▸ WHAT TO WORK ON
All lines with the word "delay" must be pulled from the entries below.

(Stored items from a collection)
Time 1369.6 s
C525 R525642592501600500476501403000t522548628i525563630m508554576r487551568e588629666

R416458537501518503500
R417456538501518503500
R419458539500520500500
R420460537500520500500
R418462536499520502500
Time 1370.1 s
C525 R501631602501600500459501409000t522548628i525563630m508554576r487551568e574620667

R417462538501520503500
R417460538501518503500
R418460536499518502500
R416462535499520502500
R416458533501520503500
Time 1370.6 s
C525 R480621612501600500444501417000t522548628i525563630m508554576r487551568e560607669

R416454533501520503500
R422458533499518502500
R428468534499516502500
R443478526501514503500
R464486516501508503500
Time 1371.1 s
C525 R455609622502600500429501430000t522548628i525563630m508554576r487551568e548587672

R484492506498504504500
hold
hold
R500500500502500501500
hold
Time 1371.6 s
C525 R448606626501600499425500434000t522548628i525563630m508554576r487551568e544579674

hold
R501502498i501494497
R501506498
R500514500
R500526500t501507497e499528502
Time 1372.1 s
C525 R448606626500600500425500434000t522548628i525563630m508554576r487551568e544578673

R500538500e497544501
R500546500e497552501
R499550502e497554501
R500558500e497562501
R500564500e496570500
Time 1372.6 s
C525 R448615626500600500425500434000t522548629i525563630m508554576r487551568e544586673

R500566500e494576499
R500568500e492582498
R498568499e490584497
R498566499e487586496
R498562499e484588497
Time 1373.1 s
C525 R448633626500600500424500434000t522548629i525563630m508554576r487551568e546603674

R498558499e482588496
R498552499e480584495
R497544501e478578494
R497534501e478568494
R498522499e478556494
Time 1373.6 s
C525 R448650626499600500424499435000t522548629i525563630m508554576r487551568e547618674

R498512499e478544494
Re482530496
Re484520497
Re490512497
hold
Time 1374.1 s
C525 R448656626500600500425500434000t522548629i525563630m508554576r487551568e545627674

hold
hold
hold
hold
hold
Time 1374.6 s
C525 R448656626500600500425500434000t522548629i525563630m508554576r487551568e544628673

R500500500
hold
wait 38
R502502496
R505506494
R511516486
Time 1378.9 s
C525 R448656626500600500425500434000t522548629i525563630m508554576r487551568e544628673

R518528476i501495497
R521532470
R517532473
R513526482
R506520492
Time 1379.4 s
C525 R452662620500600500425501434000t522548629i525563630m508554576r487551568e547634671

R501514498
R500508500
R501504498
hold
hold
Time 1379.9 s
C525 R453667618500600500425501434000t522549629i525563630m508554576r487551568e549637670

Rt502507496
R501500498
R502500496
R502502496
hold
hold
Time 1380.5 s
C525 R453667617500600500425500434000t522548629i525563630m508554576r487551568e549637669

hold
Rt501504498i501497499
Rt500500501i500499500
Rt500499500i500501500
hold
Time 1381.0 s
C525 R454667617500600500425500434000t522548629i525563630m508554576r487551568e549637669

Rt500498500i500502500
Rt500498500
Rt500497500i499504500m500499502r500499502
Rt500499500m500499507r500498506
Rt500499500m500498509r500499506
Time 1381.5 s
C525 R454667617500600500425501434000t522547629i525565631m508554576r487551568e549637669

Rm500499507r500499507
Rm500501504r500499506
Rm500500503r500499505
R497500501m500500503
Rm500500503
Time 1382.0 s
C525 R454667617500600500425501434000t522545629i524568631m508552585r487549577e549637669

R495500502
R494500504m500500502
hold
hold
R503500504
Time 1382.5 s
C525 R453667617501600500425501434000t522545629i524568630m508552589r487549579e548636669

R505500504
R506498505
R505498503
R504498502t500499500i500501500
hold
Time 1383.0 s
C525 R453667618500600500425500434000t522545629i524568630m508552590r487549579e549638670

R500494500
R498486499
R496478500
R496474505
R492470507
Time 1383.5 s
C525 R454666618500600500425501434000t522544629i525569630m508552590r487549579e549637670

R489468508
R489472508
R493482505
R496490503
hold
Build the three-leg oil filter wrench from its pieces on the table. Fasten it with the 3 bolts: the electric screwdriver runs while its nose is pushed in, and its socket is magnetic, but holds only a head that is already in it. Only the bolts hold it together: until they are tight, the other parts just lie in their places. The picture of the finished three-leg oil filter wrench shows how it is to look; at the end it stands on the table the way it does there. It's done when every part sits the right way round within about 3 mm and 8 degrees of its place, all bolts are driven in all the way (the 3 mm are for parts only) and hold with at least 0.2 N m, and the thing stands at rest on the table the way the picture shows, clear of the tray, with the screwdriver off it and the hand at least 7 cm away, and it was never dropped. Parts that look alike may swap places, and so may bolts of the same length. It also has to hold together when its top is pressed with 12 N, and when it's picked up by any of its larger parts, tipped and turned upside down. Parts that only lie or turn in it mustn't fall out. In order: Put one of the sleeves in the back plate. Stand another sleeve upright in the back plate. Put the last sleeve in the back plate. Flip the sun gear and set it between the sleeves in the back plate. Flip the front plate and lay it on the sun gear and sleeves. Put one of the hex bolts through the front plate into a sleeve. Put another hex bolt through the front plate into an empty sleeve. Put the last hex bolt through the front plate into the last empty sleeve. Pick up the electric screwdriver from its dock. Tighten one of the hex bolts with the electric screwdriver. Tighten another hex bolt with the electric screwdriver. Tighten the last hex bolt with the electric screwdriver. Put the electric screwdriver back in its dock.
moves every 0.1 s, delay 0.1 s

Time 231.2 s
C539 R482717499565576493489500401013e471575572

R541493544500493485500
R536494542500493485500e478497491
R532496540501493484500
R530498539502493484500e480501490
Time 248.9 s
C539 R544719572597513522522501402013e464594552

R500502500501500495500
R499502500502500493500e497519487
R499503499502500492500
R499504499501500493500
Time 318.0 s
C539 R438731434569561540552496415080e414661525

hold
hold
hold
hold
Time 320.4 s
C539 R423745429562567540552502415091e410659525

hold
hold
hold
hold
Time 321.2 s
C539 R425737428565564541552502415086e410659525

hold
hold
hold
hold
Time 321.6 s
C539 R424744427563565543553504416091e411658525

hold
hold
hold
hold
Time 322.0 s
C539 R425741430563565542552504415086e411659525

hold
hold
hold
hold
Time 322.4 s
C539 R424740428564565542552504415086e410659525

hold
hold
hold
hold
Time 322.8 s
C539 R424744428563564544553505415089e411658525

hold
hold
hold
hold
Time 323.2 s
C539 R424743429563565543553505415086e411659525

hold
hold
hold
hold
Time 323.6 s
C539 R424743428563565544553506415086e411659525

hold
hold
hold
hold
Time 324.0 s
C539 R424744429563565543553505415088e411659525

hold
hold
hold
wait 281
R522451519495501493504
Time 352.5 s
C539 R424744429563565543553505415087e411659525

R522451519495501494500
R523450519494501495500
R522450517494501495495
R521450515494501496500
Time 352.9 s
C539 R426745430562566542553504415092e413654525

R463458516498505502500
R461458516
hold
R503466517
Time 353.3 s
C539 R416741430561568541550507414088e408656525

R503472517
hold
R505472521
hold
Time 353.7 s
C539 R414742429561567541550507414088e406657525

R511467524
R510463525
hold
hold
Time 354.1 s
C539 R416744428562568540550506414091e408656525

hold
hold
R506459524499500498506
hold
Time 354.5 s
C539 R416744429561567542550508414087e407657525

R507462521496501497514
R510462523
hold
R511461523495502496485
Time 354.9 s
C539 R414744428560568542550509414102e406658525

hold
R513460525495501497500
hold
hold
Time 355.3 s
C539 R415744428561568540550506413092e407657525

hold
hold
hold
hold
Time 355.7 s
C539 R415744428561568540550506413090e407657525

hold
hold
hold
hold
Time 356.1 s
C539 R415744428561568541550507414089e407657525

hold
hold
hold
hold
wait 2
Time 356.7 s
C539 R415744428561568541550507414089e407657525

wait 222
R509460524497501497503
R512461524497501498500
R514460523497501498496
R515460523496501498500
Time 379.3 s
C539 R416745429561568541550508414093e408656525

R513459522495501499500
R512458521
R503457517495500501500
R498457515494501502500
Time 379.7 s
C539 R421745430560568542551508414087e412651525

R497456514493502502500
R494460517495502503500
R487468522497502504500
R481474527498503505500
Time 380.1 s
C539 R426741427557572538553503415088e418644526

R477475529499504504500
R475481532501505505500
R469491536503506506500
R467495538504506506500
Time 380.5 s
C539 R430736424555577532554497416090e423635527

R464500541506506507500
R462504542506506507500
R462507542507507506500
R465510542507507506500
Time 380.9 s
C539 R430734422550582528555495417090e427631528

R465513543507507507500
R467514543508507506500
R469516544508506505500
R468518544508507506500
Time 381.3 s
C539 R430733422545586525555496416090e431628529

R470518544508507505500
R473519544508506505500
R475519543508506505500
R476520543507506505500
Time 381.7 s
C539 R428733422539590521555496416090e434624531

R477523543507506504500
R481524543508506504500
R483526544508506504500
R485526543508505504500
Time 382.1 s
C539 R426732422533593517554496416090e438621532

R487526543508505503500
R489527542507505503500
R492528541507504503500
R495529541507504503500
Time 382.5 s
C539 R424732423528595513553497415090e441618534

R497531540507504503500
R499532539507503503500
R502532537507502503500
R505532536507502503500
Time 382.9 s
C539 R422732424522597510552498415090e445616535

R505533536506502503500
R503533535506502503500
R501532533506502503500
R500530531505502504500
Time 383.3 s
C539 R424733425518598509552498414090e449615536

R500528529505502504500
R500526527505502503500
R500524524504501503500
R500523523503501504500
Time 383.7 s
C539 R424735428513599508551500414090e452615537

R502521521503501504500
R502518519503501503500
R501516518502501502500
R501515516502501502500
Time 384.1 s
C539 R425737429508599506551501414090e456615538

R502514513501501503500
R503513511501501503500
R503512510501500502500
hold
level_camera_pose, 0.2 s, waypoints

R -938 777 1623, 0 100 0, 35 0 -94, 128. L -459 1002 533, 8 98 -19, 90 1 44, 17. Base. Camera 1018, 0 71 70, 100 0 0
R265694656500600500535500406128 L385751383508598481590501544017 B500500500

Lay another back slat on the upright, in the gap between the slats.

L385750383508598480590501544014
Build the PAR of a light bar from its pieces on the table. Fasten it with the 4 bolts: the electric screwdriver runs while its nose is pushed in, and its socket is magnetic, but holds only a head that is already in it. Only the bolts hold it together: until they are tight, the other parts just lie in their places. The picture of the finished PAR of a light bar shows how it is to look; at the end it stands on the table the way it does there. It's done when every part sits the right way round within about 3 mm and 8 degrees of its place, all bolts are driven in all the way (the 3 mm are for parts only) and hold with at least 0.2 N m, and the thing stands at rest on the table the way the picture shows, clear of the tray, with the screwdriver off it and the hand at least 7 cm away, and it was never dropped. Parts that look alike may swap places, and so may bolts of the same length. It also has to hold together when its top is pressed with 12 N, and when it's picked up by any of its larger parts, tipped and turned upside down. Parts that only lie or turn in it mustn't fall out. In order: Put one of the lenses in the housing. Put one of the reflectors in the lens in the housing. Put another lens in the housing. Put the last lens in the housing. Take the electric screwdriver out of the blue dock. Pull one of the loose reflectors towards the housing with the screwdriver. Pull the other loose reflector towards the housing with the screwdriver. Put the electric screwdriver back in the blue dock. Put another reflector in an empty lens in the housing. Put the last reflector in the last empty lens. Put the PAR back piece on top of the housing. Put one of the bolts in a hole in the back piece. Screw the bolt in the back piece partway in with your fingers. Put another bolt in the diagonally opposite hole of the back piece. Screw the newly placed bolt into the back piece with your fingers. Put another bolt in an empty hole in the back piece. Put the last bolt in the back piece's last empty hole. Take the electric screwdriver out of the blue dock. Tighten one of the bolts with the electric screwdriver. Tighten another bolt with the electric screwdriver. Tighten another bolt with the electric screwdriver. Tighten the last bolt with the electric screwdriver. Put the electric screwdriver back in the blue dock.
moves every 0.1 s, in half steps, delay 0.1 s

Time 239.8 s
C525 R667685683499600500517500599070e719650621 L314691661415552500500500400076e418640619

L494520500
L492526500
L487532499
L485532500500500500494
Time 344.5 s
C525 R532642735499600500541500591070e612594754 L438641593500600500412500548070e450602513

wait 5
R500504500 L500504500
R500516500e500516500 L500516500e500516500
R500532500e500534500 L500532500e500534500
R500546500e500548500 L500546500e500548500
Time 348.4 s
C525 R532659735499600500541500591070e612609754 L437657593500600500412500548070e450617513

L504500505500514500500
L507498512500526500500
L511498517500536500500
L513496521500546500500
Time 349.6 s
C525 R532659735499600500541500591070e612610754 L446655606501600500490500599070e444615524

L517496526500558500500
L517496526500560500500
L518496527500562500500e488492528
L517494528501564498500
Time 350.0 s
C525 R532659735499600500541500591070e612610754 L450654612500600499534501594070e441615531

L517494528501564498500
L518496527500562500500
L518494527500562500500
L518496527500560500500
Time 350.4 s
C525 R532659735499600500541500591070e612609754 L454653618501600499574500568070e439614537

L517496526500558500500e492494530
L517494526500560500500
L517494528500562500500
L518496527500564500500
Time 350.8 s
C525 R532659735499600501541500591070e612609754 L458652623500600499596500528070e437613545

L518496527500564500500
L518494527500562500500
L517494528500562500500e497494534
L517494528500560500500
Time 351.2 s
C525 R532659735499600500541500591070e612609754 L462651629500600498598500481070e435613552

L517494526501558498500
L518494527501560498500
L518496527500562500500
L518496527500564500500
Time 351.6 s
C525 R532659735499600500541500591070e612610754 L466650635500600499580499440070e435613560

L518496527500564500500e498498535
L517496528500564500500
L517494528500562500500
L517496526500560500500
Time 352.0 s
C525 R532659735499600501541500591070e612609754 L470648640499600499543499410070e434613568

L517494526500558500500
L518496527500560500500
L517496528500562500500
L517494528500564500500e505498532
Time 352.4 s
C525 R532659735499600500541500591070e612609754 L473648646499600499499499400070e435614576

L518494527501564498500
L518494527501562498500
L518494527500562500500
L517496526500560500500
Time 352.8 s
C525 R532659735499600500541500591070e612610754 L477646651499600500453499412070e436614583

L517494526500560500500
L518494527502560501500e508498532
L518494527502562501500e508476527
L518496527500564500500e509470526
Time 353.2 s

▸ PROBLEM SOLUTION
moves every 0.1 s, delay 0.1 s
moves every 0.1 s, in half steps, delay 0.1 s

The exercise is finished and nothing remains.